Dès décembre 2016, explique le responsable numérique d’En Marche ! Mounir Mahjoubi, des faux mails de phishing, de "très haute qualité", ont commencé à pleuvoir sur les messageries des membres de l’équipe de campagne. Le but de ces mails, qui semblaient provenir de collègues : forcer le destinataire à cliquer sur un lien malveillant pour accéder au contenu de son ordinateur. Le tout dernier mail de phishing reçu, explique Mahjoubi, était même signé… de son nom, et sommait ses collègues à télécharger des fichiers "pour se protéger". "C’était presque une blague, presque comme nous faire un doigt d’honneur", se remémore le responsable. Peine perdue, puisque l’équipe du candidat avait déjà réfléchi à la question en amont.

Cinq fausses adresses mail

Partant du constat qu’une équipe numérique de 18 personnes, dont une seule dédiée à la protection des données, ne pourrait pas grand-chose face aux hackers (qu’ils proviennent du Kremlin ou de l’extrême droite américaine), le staff de Macron a "lancé une contre-offensive", en choisissant la stratégie du floutage : "Nous avons créé de faux comptes, avec du faux contenu, qui faisaient office de pièges. Et nous l’avons fait massivement pour les obliger à vérifier, histoire de déterminer quel compte était vrai", détaille Mounir Mahjoubi. Cinq boîtes mails ont ainsi été créées, appartenant à de hauts responsables de la campagne. Ces boîtes mails répondaient aux attaques de phishing en fournissant aux pirates des dizaines de faux mots de passe renvoyant eux-mêmes vers des documents contrefaits. Mahjoubi ne se fait cependant aucune illusion : "Nous n’avons rien empêché. Nous les avons juste ralentis." Enfin, selon le Canard enchaîné, Mahjoubi avait reçu l’aide gracieuse des deux meilleurs spécialistes en sécurité informatique de l’Élysée.

Difficile de savoir, effectivement, dans quelle mesure la stratégie de l’équipe d’En Marche ! a porté ses fruits puisque Mahjoubi refuse de dire si ces faux documents intentionnels se retrouvent dans les "Macron Leaks" (et, si c’est le cas, dans quelles proportions). Tout juste admettra-t-il, dans le New York Times, que parmi les 15 gigas de documents, certains sont authentiques, d’autres sont des imitations créées par les pirates, des documents volés à des entreprises et certains faux mails créés par son équipe de faussaires numériques. La ruse a donc (un peu fonctionné), et le New York Times salue le travail de l’équipe, jugée plus "habile et ingénieuse" que celle de Clinton. Pendant ce temps-là, à Lille, les équipes de François Fillon se faisaient dérober des ordinateurs contenant des données de campagne…

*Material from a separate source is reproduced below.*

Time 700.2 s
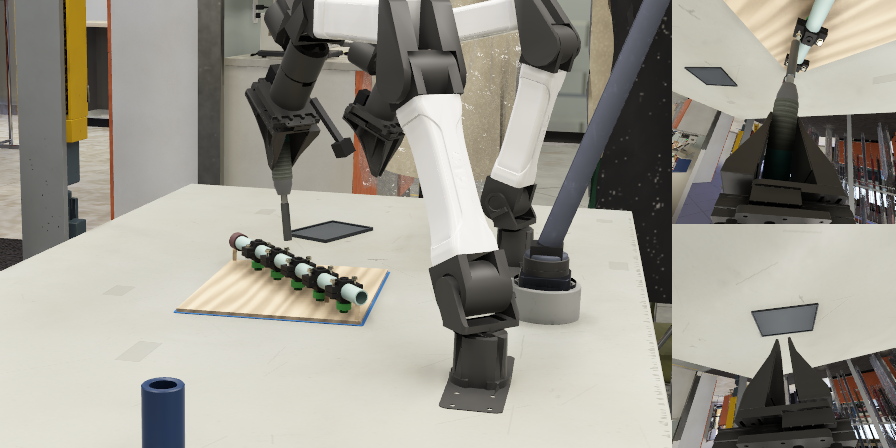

Évidemment, ce genre de manœuvre ne suffira jamais à empêcher le vol de données privées. Dans le cas des Macron Leaks, cependant, la faute incombe aussi aux pirates, qui ont pour le moins salopé le travail et fait preuve d’un étonnant amateurisme : retouche des documents sur des versions russes d’Excel facilement détectable en examinant les métadonnées (en cyrillique), traces laissées un peu partout et, surtout, manque de subtilité dans la publication des données volées… Tout indique que les assaillants étaient réellement pressés par le temps, même si selon un rapport de la firme de sécurité Trend Micro, En Marche ! était depuis février la cible du groupe de hackers russes Fancy Bear (aussi appelé Pawn Storm, APT28 ou Sednit), celui-là même responsable des fuites de mails du camp démocrate américain. Cette fois-ci, la "méthode russe" (ou celle de pirates se faisant passer pour des Russes) s’est donc achevée en fiasco. D’ici aux échéances électorales britanniques ou allemandes, dans les mois qui viennent, il est possible que le mode opératoire de ces pirates ait totalement changé. Reste à savoir comment la presse et le public de ces pays réagiront à ces "fuites" qui portent systématiquement le sceau de la propagande moscovite.